TorchScript Model Weight Conversion

bokenator commented 1 year ago

I am following the instruction to convert a pytorch model weight into a torchscript weight, but when I am trying to load the weights, I'm getting the following error:

Error: cannot find the tensor named layer4.0.downsample.1.running_mean in ./weights/resnet18.ot

Error messages may show different layer each time it's run, but they seem to always be associated with a batch norm layer. For example, I also get these error messages:

Error: cannot find the tensor named layer2.0.downsample.1.running_var in ./weights/resnet18.ot

or

Error: cannot find the tensor named layer3.0.bn2.running_var in ./weights/resnet18.ot

The model definition itself seems to be correct because I'm able to load the resnet18.ot file in the release files properly and do inference. However, the weights that I tried to convert myself are not working.

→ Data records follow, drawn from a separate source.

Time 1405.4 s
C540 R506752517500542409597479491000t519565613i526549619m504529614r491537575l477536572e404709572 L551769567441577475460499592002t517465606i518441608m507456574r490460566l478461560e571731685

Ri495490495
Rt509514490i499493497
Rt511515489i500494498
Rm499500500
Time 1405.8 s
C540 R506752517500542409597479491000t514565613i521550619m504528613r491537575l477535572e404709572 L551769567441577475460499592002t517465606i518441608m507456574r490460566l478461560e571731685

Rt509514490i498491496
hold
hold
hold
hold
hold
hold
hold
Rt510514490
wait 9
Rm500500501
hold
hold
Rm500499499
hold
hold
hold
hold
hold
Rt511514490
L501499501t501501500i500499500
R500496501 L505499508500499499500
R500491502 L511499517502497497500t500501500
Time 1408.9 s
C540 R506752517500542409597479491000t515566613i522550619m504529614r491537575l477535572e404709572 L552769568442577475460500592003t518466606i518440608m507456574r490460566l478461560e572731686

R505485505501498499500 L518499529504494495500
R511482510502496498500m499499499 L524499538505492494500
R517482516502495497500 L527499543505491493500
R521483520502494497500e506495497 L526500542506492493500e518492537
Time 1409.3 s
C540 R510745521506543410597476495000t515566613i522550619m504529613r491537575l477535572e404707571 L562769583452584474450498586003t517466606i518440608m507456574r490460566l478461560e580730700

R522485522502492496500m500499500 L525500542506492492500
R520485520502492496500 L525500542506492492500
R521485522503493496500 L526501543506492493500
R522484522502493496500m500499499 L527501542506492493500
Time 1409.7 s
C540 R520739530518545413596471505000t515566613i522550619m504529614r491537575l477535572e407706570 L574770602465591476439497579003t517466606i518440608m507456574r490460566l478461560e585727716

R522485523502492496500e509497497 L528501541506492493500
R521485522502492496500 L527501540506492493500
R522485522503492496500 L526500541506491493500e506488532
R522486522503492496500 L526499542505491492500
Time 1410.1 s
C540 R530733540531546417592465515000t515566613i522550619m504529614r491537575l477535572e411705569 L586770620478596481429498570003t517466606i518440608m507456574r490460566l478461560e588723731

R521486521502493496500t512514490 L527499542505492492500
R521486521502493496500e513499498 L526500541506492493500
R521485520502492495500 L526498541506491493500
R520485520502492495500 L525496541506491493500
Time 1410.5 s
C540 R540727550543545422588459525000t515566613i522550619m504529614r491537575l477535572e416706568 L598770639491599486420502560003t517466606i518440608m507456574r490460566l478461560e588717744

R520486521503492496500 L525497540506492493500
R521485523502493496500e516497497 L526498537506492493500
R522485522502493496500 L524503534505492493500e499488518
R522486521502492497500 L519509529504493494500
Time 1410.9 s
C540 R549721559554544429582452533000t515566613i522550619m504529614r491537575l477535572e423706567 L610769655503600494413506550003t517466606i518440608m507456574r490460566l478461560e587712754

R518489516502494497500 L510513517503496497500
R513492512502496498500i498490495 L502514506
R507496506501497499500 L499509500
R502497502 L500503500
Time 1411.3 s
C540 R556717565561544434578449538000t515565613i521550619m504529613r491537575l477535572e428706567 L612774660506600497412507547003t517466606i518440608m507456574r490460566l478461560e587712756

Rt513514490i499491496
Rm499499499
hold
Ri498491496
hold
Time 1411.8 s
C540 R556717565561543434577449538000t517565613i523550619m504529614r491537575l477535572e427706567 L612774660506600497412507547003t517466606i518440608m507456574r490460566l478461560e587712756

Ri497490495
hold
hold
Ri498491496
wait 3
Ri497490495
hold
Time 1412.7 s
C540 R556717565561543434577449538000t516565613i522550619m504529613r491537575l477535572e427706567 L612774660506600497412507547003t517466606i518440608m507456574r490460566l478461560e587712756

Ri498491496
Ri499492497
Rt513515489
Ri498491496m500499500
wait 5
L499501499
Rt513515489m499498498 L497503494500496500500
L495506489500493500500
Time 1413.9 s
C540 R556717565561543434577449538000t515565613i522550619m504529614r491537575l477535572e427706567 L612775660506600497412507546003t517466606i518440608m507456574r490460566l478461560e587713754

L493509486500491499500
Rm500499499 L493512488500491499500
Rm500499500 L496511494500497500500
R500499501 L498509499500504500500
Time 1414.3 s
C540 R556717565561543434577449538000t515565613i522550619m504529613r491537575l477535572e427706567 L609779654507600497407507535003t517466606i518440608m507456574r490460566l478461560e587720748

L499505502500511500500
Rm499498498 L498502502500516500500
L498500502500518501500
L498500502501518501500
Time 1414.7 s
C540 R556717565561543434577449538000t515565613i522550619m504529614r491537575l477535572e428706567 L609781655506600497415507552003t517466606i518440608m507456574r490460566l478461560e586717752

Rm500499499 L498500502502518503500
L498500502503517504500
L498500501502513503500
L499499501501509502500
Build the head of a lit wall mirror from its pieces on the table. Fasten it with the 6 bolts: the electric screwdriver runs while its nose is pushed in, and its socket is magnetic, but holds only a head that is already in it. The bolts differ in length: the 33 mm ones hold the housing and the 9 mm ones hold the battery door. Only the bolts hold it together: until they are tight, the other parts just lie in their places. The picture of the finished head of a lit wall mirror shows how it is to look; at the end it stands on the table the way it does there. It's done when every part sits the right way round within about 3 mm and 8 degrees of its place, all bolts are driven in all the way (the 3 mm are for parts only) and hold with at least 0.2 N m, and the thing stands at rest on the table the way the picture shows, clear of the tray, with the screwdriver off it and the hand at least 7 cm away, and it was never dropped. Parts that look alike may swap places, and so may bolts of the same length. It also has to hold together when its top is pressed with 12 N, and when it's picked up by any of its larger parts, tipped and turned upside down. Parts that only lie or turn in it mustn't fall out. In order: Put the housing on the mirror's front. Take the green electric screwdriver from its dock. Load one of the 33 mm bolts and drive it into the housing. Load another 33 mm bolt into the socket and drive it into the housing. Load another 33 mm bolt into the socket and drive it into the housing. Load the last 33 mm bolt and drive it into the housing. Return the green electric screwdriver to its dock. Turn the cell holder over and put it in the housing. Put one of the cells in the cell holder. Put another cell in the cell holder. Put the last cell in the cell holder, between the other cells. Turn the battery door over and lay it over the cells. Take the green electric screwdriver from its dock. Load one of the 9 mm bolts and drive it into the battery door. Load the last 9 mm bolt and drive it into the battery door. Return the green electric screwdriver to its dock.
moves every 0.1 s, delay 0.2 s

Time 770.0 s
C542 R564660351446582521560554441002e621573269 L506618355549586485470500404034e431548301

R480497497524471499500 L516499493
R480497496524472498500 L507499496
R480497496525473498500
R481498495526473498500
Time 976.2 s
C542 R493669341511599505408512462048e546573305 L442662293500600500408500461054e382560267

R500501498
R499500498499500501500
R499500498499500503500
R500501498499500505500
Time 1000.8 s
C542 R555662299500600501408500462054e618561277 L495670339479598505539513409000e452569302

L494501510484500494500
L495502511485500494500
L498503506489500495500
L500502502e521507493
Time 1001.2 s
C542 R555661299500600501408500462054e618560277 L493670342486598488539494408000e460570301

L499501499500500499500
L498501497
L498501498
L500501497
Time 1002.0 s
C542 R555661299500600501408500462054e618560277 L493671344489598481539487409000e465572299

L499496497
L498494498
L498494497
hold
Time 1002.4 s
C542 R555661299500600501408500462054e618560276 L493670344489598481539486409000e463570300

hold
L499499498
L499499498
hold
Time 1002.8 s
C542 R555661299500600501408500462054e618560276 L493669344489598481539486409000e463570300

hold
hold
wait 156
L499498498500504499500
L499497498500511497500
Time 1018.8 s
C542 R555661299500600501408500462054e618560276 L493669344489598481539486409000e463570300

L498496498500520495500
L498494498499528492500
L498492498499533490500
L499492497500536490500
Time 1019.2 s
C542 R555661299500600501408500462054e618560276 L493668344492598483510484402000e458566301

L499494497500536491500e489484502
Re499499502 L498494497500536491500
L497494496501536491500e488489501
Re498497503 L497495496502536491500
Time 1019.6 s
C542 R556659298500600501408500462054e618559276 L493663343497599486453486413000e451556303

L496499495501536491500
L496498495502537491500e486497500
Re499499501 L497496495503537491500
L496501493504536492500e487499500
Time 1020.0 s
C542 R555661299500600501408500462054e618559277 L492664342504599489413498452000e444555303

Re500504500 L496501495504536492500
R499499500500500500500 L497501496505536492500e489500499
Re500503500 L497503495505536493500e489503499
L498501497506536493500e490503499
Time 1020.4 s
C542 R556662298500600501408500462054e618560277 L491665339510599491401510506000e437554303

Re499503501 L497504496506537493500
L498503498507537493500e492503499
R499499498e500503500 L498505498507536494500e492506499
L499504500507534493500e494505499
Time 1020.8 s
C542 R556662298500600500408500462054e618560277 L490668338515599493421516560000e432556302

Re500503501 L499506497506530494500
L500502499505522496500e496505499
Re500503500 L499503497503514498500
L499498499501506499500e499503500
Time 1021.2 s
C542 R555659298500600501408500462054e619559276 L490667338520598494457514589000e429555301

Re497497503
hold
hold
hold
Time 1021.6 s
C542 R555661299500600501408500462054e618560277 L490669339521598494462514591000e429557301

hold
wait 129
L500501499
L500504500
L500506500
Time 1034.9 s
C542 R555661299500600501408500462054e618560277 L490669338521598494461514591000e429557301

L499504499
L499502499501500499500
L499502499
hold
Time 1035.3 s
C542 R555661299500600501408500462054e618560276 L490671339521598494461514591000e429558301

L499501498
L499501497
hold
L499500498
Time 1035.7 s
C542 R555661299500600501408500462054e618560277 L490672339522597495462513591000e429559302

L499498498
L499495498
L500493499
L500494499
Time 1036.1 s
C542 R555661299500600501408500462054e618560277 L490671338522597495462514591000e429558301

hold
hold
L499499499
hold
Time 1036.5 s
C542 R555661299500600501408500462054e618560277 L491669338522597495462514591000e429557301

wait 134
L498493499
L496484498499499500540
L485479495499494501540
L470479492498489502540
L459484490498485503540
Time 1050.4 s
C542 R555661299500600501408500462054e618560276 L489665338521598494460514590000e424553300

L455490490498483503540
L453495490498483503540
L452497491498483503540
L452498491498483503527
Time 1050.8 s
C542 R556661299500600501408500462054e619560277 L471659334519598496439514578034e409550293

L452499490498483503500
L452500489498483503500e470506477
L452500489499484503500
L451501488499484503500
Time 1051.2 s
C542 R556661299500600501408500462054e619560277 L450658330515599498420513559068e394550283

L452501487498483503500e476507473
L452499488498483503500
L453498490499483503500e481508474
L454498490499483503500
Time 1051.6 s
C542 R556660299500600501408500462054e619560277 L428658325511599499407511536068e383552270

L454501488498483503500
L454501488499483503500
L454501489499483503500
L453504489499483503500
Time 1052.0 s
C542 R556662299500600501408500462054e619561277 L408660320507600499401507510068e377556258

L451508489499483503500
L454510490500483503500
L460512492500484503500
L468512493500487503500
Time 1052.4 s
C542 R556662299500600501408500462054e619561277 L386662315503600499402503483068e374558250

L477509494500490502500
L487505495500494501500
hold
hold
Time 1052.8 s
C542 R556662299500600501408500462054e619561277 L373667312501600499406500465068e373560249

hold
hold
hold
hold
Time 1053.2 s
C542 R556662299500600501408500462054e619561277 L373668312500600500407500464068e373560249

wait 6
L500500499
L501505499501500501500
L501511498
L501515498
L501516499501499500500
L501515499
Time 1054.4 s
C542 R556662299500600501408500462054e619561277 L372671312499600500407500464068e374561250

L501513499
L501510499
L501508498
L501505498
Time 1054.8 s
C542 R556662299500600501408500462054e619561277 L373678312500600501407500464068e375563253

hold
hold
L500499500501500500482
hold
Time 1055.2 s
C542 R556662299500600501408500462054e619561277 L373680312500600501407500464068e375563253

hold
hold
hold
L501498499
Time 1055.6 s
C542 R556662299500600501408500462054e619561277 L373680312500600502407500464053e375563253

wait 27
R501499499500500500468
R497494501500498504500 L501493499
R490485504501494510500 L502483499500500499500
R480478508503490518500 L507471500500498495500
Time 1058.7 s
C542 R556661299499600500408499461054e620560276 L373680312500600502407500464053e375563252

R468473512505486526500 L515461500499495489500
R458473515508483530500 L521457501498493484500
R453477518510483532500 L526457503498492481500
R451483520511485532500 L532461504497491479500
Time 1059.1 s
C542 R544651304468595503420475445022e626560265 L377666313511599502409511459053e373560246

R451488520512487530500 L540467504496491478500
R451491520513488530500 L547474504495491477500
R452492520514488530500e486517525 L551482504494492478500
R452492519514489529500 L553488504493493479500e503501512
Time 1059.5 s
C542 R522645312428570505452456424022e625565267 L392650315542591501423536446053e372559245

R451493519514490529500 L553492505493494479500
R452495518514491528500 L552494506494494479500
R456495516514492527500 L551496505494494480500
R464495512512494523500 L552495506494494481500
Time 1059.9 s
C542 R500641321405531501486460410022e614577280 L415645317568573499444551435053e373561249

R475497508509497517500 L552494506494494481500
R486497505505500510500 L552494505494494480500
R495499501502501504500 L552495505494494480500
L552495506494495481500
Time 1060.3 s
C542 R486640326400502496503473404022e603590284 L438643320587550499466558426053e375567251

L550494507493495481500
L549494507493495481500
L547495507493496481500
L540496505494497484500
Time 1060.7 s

Here's python function I wrote to do the conversion, I have attempted both the trace method and the annotation method:

def convert_model(Block: Union[Type[BasicBlock], Type[Bottleneck]], layer_count: List[int], url: str, name: str):
    model_path = './weights'
    input_name = f'{name}.pth'
    output_name = f'{name}.ot'

    # Download model
    if not os.path.exists(f'./weights'):
        os.makedirs('./weights')
    if not os.path.exists(f'./weights/{input_name}'):
        urlretrieve(url, f'./weights/{input_name}')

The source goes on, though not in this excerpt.